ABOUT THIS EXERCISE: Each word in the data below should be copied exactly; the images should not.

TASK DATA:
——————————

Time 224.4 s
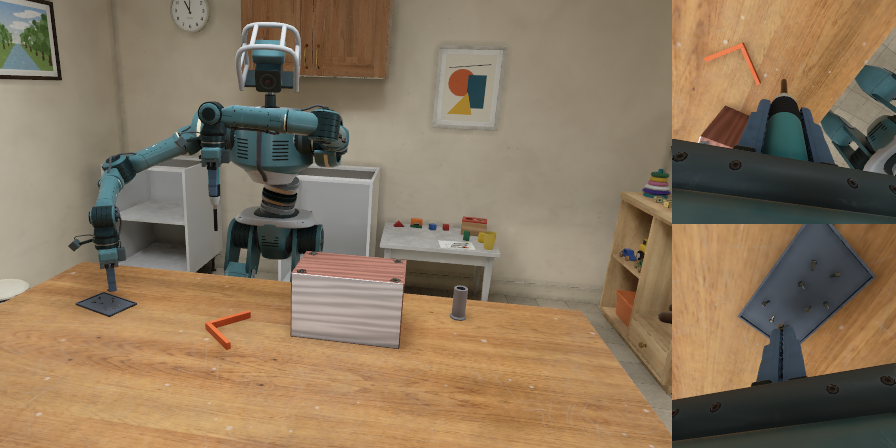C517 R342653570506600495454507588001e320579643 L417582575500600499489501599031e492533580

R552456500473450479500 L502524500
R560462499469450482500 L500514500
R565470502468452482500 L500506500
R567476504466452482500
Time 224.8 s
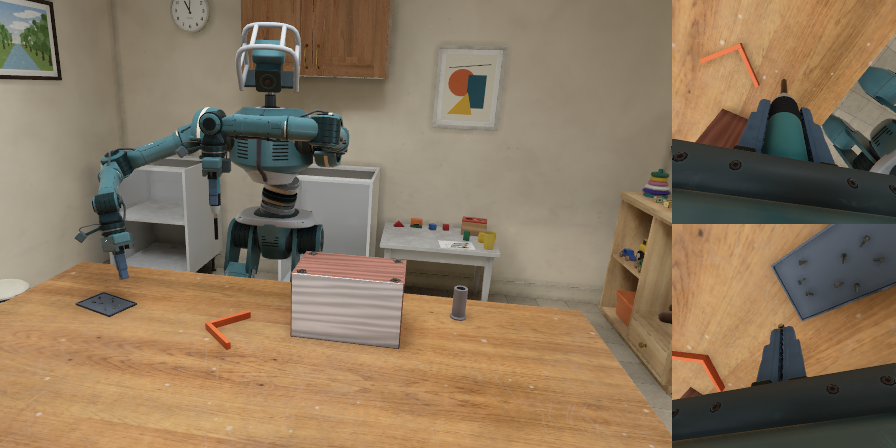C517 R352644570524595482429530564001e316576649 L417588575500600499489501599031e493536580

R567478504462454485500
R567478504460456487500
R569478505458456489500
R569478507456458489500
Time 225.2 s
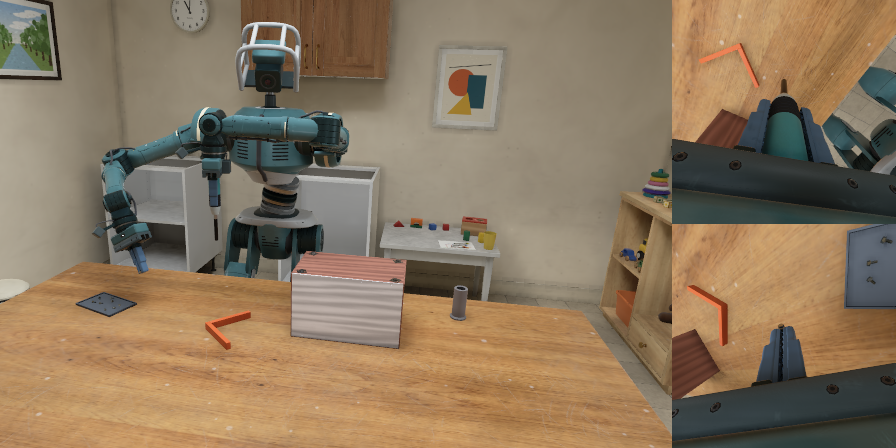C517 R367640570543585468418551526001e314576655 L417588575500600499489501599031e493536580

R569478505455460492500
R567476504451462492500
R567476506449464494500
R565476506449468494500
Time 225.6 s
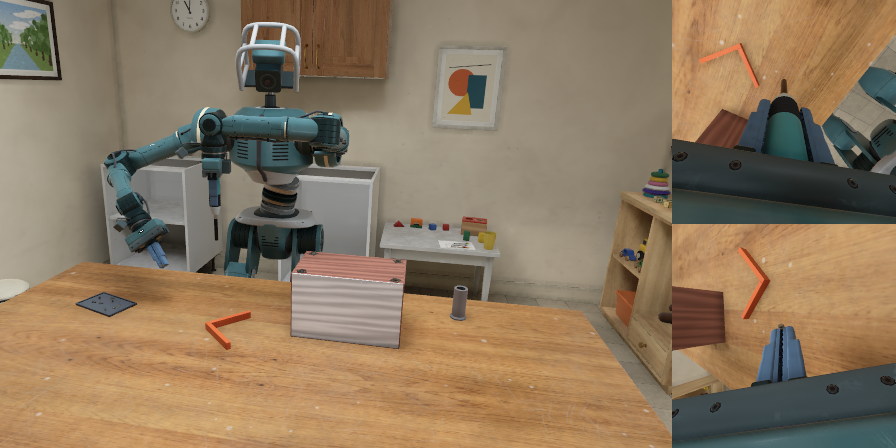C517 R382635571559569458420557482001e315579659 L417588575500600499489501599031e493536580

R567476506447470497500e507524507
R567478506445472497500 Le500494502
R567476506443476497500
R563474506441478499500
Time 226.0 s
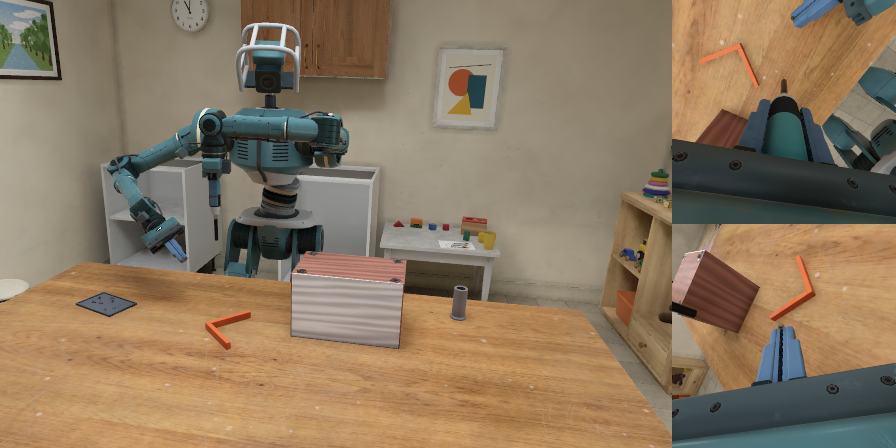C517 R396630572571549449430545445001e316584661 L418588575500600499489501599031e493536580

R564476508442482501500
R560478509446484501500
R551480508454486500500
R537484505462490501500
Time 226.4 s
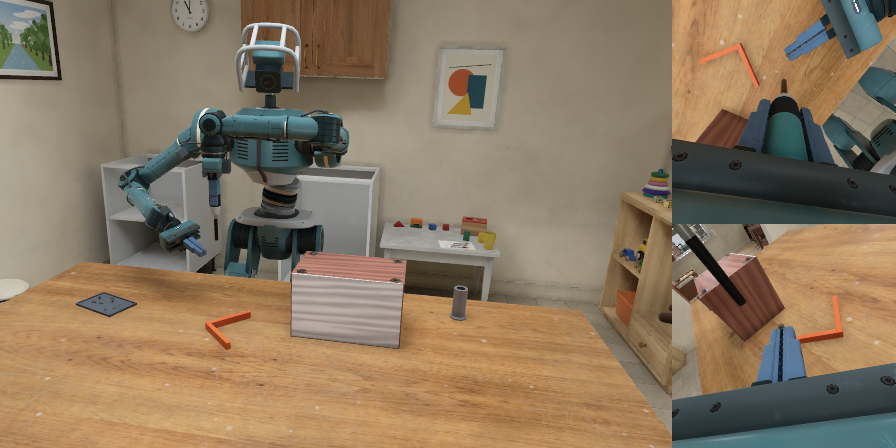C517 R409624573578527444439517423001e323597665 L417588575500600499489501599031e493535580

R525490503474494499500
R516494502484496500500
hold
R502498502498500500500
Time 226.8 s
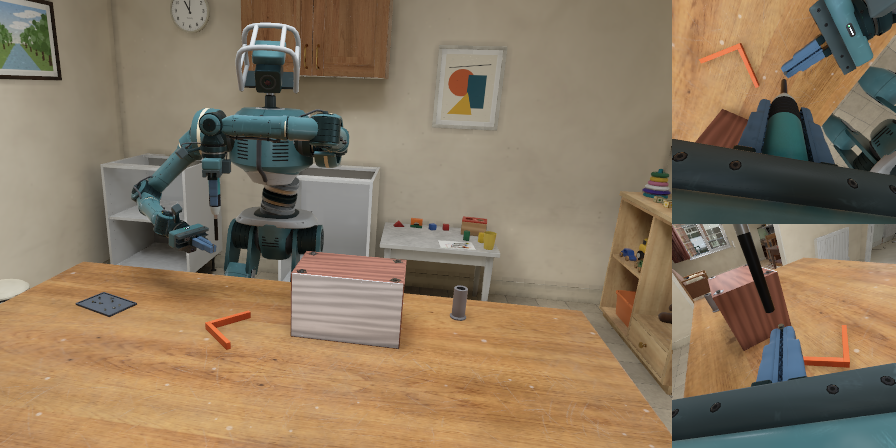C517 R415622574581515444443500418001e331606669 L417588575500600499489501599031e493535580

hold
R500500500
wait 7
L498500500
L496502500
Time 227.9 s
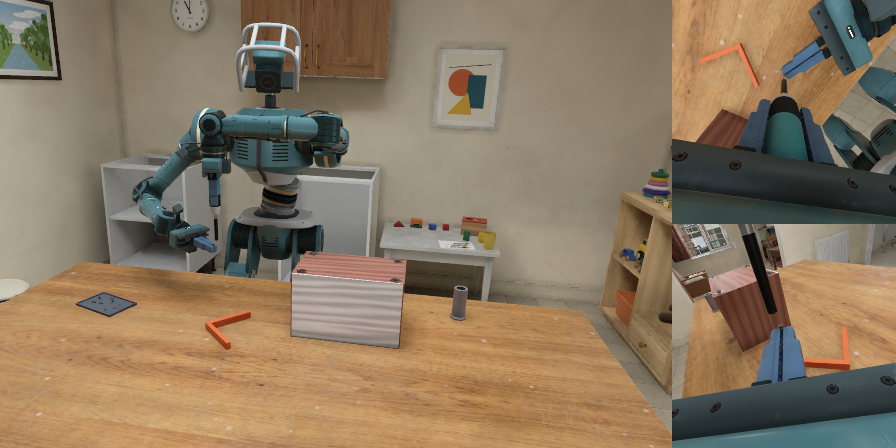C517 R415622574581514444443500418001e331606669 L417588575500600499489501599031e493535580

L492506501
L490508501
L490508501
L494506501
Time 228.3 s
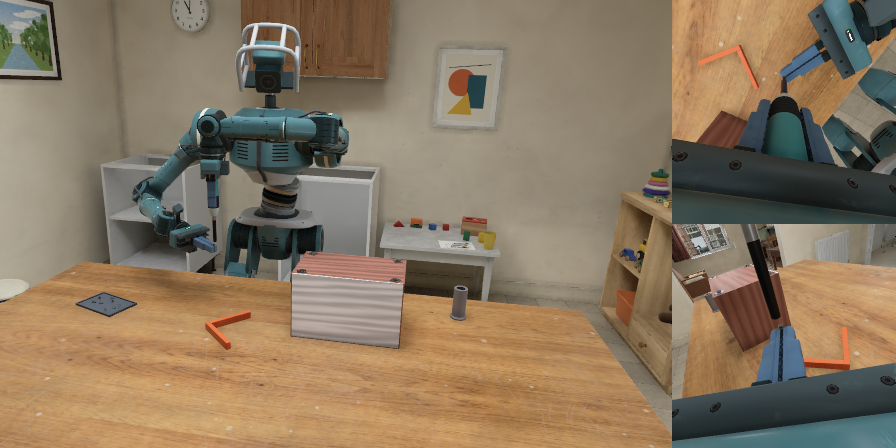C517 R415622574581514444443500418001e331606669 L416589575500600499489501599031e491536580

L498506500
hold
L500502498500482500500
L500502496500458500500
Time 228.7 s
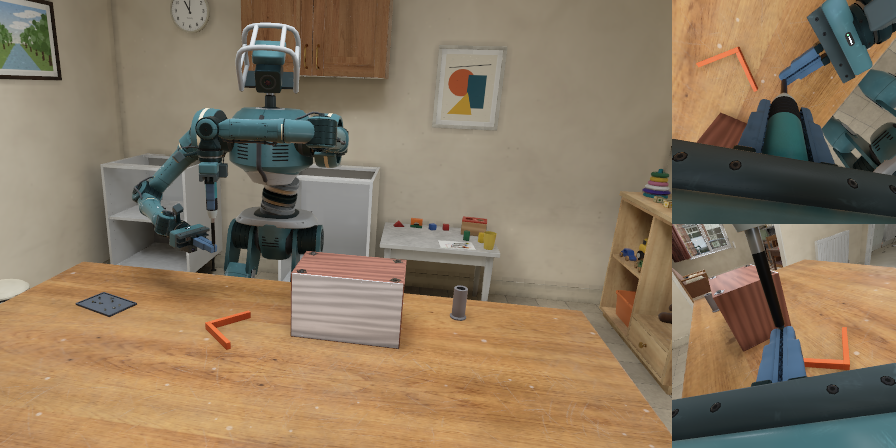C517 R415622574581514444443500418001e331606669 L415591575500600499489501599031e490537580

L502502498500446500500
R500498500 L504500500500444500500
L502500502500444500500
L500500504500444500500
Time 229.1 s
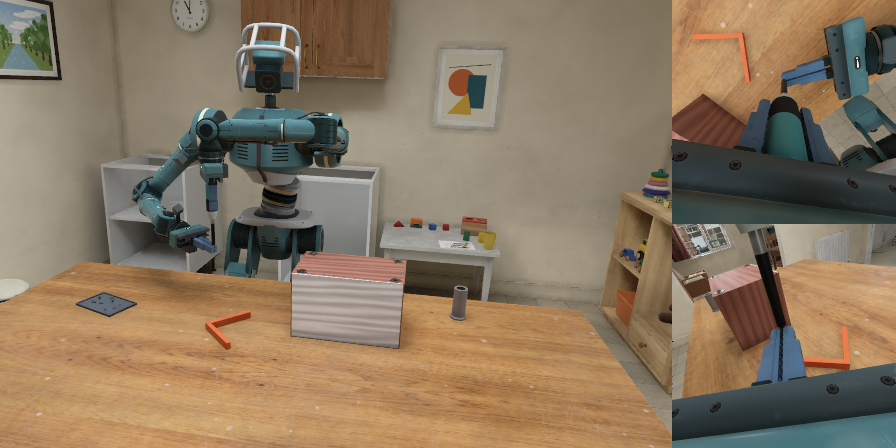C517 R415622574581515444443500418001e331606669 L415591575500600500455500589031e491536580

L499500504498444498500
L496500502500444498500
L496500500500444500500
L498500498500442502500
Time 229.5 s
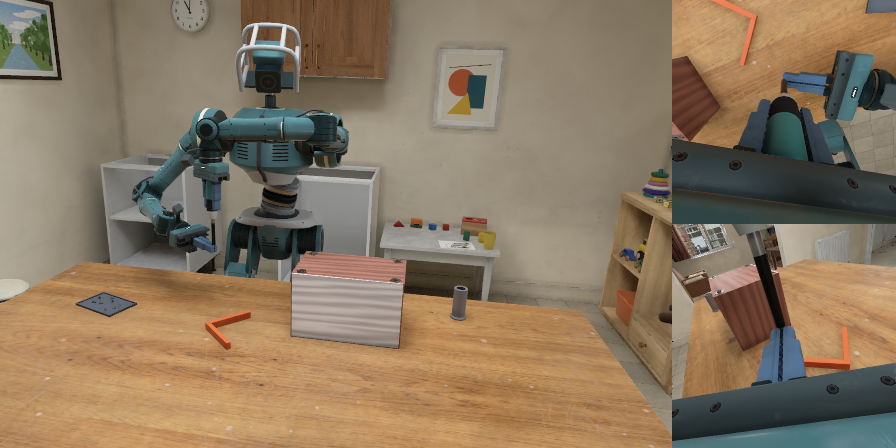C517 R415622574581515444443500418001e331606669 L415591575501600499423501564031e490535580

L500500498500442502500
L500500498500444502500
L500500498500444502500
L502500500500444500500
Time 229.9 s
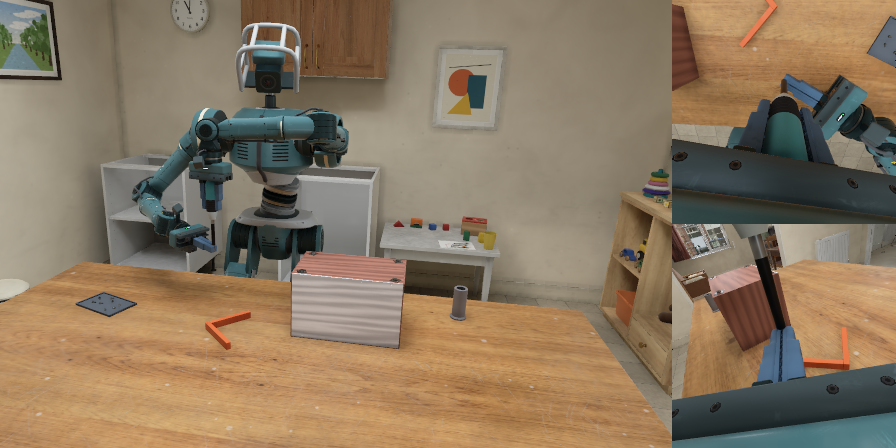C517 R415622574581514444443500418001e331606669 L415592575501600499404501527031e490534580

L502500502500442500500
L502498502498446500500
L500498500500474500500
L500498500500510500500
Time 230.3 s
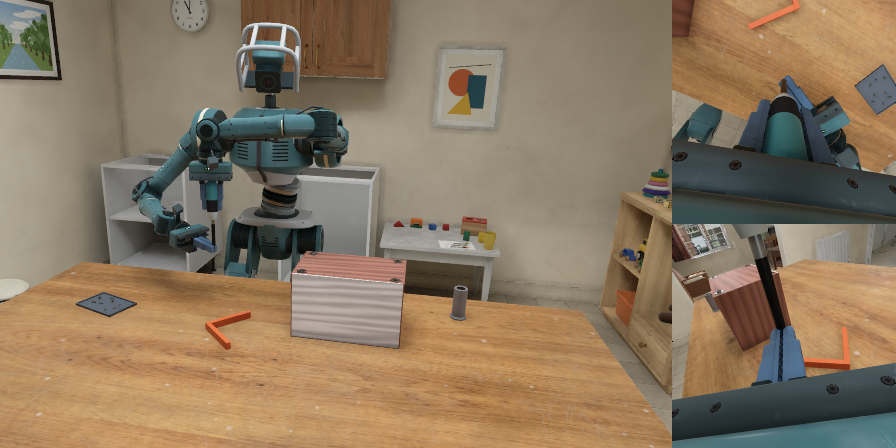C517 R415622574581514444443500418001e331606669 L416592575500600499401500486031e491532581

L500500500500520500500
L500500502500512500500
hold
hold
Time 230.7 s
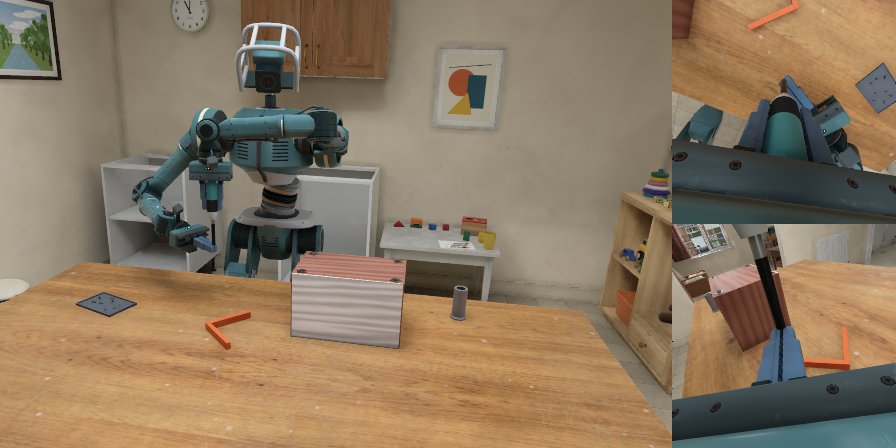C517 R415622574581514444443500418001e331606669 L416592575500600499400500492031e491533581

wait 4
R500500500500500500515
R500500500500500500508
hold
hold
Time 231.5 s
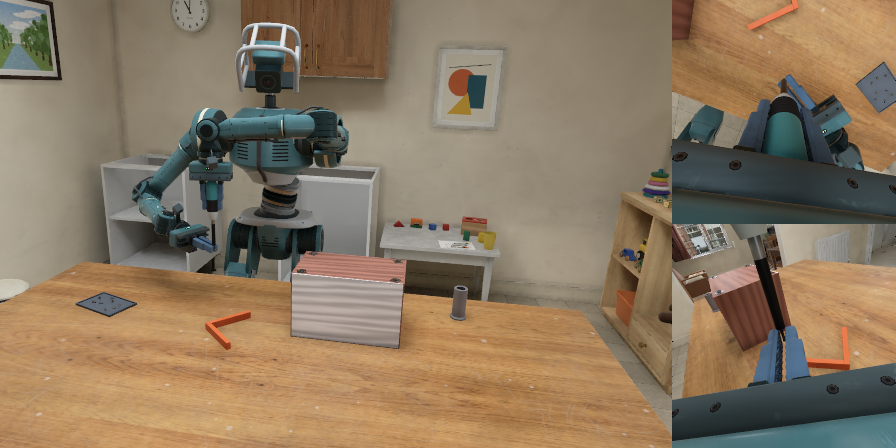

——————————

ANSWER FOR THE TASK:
Time 224.4 s
C517 R342653570506600495454507588001e320579643 L417582575500600499489501599031e492533580

R552456500473450479500 L502524500
R560462499469450482500 L500514500
R565470502468452482500 L500506500
R567476504466452482500
Time 224.8 s
C517 R352644570524595482429530564001e316576649 L417588575500600499489501599031e493536580

R567478504462454485500
R567478504460456487500
R569478505458456489500
R569478507456458489500
Time 225.2 s
C517 R367640570543585468418551526001e314576655 L417588575500600499489501599031e493536580

R569478505455460492500
R567476504451462492500
R567476506449464494500
R565476506449468494500
Time 225.6 s
C517 R382635571559569458420557482001e315579659 L417588575500600499489501599031e493536580

R567476506447470497500e507524507
R567478506445472497500 Le500494502
R567476506443476497500
R563474506441478499500
Time 226.0 s
C517 R396630572571549449430545445001e316584661 L418588575500600499489501599031e493536580

R564476508442482501500
R560478509446484501500
R551480508454486500500
R537484505462490501500
Time 226.4 s
C517 R409624573578527444439517423001e323597665 L417588575500600499489501599031e493535580

R525490503474494499500
R516494502484496500500
hold
R502498502498500500500
Time 226.8 s
C517 R415622574581515444443500418001e331606669 L417588575500600499489501599031e493535580

hold
R500500500
wait 7
L498500500
L496502500
Time 227.9 s
C517 R415622574581514444443500418001e331606669 L417588575500600499489501599031e493535580

L492506501
L490508501
L490508501
L494506501
Time 228.3 s
C517 R415622574581514444443500418001e331606669 L416589575500600499489501599031e491536580

L498506500
hold
L500502498500482500500
L500502496500458500500
Time 228.7 s
C517 R415622574581514444443500418001e331606669 L415591575500600499489501599031e490537580

L502502498500446500500
R500498500 L504500500500444500500
L502500502500444500500
L500500504500444500500
Time 229.1 s
C517 R415622574581515444443500418001e331606669 L415591575500600500455500589031e491536580

L499500504498444498500
L496500502500444498500
L496500500500444500500
L498500498500442502500
Time 229.5 s
C517 R415622574581515444443500418001e331606669 L415591575501600499423501564031e490535580

L500500498500442502500
L500500498500444502500
L500500498500444502500
L502500500500444500500
Time 229.9 s
C517 R415622574581514444443500418001e331606669 L415592575501600499404501527031e490534580

L502500502500442500500
L502498502498446500500
L500498500500474500500
L500498500500510500500
Time 230.3 s
C517 R415622574581514444443500418001e331606669 L416592575500600499401500486031e491532581

L500500500500520500500
L500500502500512500500
hold
hold
Time 230.7 s
C517 R415622574581514444443500418001e331606669 L416592575500600499400500492031e491533581

wait 4
R500500500500500500515
R500500500500500500508
hold
hold
Time 231.5 s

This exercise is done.